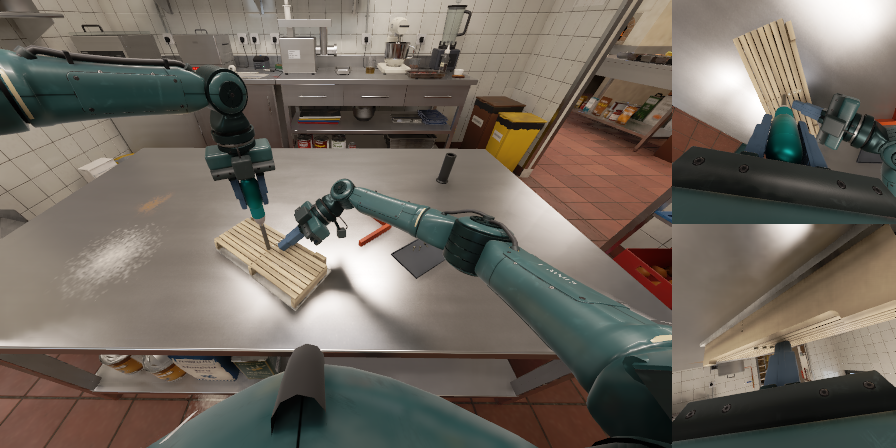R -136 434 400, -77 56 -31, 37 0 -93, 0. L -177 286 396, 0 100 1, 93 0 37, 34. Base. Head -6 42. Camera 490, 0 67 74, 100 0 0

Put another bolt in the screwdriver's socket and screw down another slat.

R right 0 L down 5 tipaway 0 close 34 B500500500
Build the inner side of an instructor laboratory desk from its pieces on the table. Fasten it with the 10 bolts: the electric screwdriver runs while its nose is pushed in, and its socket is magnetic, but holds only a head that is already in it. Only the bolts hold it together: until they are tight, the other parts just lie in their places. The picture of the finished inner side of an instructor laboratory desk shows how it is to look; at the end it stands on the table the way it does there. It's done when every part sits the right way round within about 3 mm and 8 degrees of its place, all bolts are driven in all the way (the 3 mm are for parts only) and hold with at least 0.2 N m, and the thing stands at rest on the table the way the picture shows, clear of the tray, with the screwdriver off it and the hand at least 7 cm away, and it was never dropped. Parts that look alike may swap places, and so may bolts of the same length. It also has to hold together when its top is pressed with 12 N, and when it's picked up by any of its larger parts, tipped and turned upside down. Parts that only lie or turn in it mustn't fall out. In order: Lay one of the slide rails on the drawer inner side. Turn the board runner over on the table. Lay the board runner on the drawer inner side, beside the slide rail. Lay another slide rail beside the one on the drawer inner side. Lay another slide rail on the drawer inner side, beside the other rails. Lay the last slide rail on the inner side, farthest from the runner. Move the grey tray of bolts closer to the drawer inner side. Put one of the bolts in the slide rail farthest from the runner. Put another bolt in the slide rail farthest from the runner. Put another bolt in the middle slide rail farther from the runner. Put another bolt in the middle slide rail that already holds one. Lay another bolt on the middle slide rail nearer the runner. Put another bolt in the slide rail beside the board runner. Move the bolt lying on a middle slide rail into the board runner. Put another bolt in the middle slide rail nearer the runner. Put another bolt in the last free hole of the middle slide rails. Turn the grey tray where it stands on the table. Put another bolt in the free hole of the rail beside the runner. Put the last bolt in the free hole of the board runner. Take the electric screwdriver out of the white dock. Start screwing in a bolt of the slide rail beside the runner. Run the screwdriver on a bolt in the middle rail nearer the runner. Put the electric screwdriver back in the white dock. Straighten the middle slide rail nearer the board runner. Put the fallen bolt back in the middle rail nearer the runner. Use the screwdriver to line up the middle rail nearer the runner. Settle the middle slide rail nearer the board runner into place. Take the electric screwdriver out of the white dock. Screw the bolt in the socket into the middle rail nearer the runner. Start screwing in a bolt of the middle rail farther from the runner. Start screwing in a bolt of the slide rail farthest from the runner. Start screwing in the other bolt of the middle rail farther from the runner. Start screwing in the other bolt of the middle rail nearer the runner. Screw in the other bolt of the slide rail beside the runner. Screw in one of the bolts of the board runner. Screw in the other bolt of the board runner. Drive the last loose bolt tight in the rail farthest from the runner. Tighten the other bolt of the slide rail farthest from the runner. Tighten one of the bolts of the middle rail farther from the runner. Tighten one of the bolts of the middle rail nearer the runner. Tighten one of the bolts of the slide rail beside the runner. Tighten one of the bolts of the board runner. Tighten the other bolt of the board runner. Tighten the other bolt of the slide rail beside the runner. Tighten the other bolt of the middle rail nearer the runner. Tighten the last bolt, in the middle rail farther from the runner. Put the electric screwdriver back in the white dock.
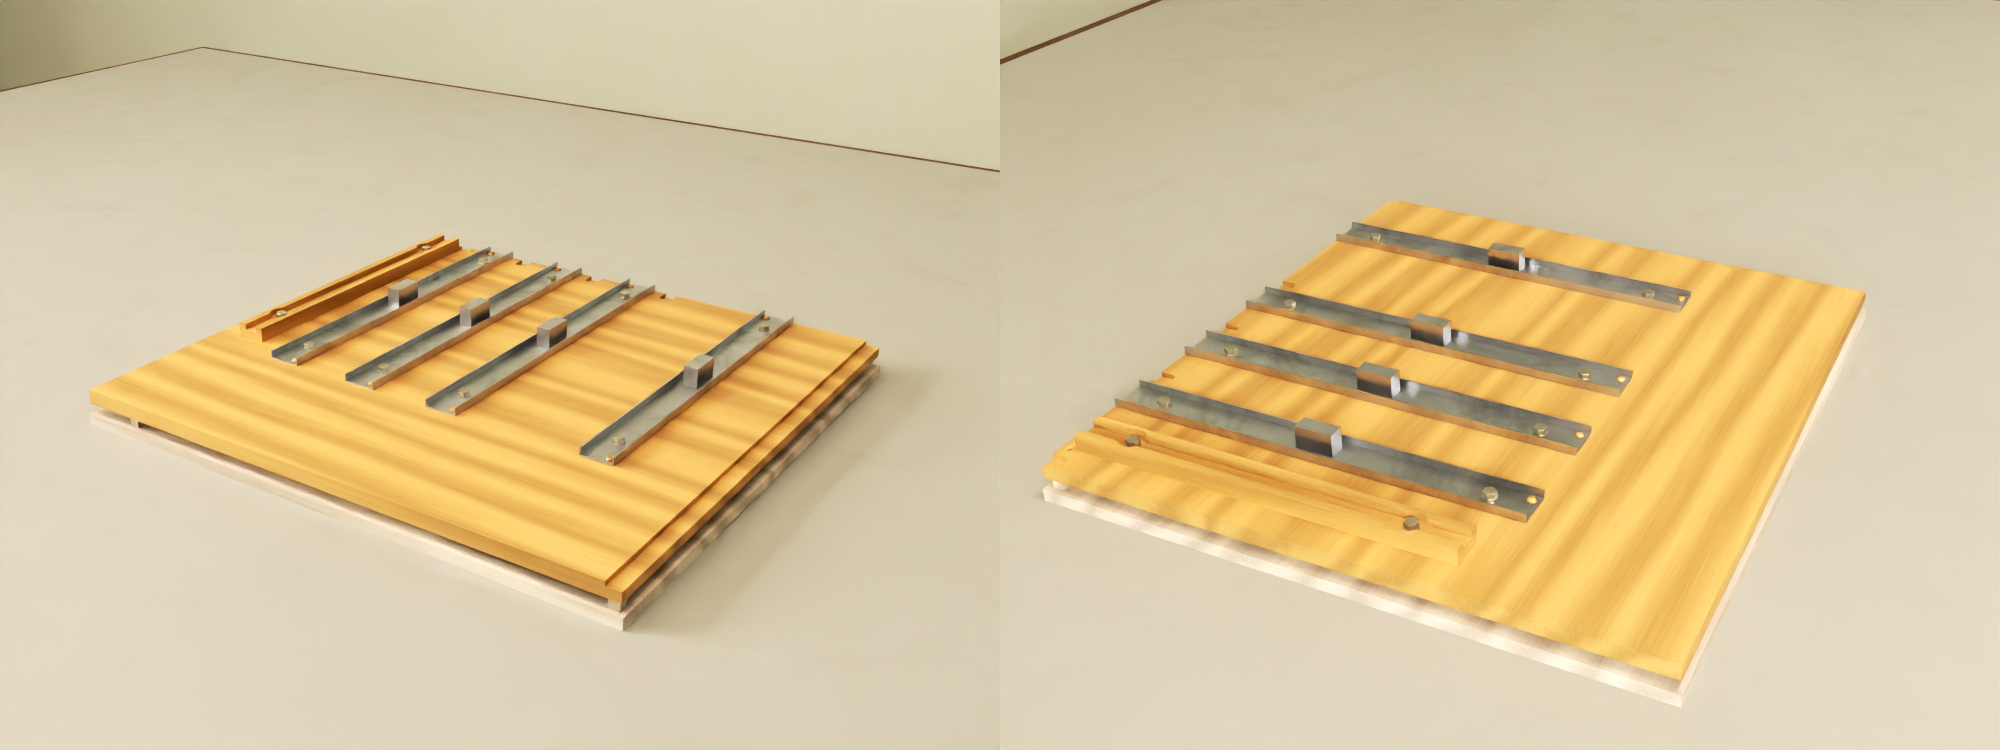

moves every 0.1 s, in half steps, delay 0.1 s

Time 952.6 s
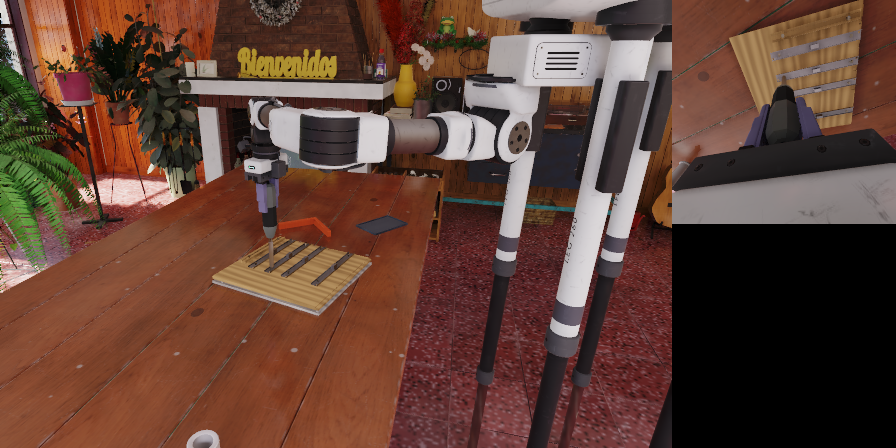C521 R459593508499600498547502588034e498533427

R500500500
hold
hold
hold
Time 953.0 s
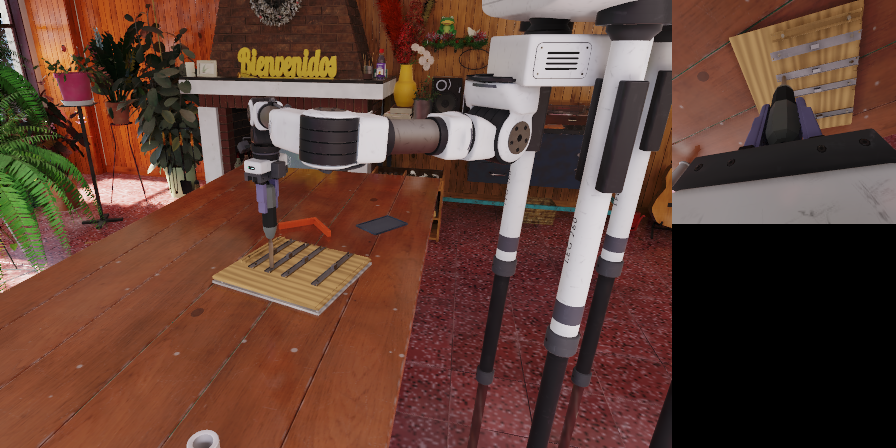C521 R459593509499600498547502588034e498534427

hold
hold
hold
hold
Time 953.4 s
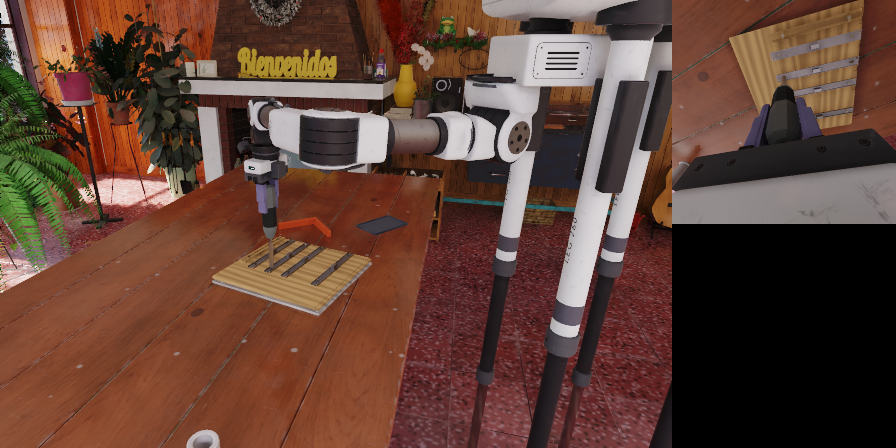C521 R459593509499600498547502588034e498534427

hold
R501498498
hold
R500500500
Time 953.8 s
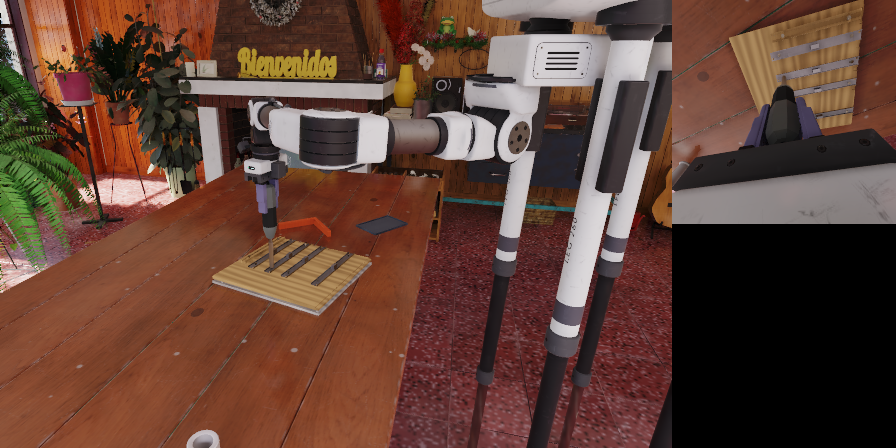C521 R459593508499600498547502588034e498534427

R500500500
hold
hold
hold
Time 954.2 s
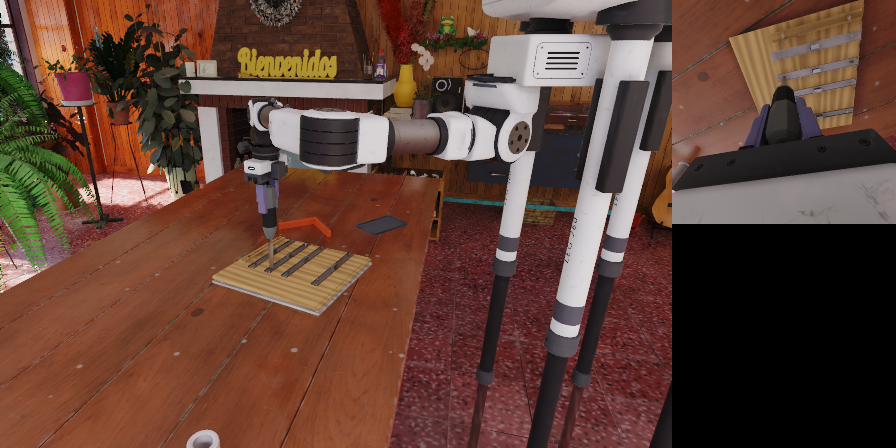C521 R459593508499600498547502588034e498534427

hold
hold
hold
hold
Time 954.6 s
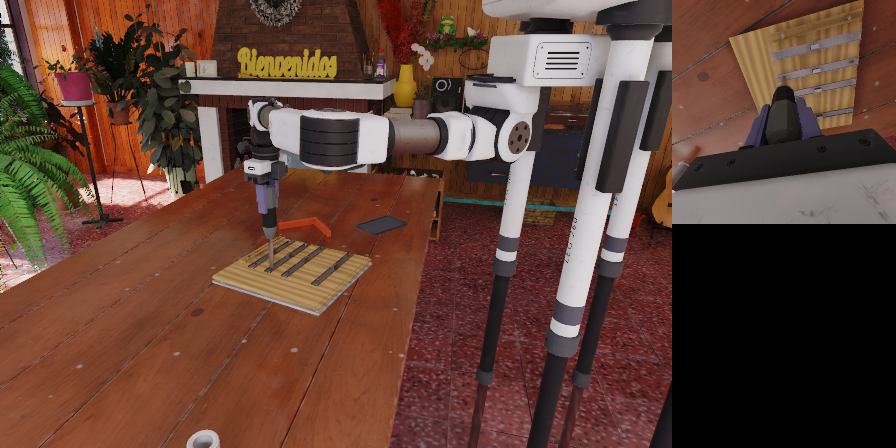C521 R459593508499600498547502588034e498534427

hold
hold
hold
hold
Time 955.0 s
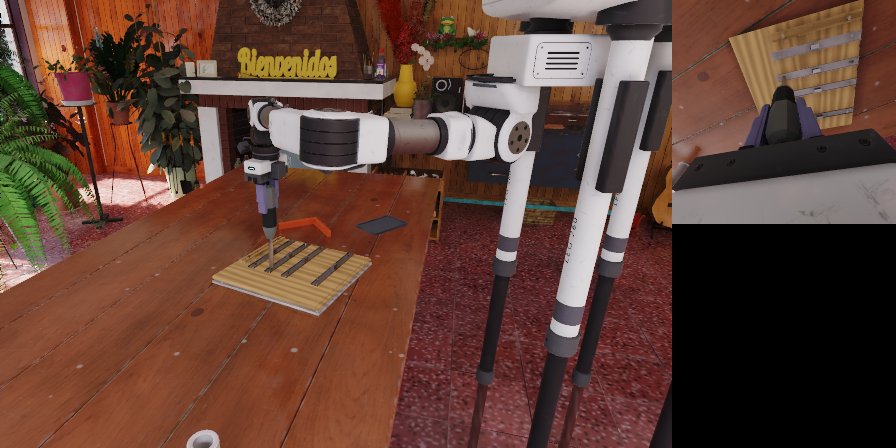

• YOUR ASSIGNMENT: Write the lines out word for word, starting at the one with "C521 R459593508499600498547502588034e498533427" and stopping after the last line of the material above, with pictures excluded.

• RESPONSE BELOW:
C521 R459593508499600498547502588034e498533427

R500500500
hold
hold
hold
Time 953.0 s
C521 R459593509499600498547502588034e498534427

hold
hold
hold
hold
Time 953.4 s
C521 R459593509499600498547502588034e498534427

hold
R501498498
hold
R500500500
Time 953.8 s
C521 R459593508499600498547502588034e498534427

R500500500
hold
hold
hold
Time 954.2 s
C521 R459593508499600498547502588034e498534427

hold
hold
hold
hold
Time 954.6 s
C521 R459593508499600498547502588034e498534427

hold
hold
hold
hold
Time 955.0 s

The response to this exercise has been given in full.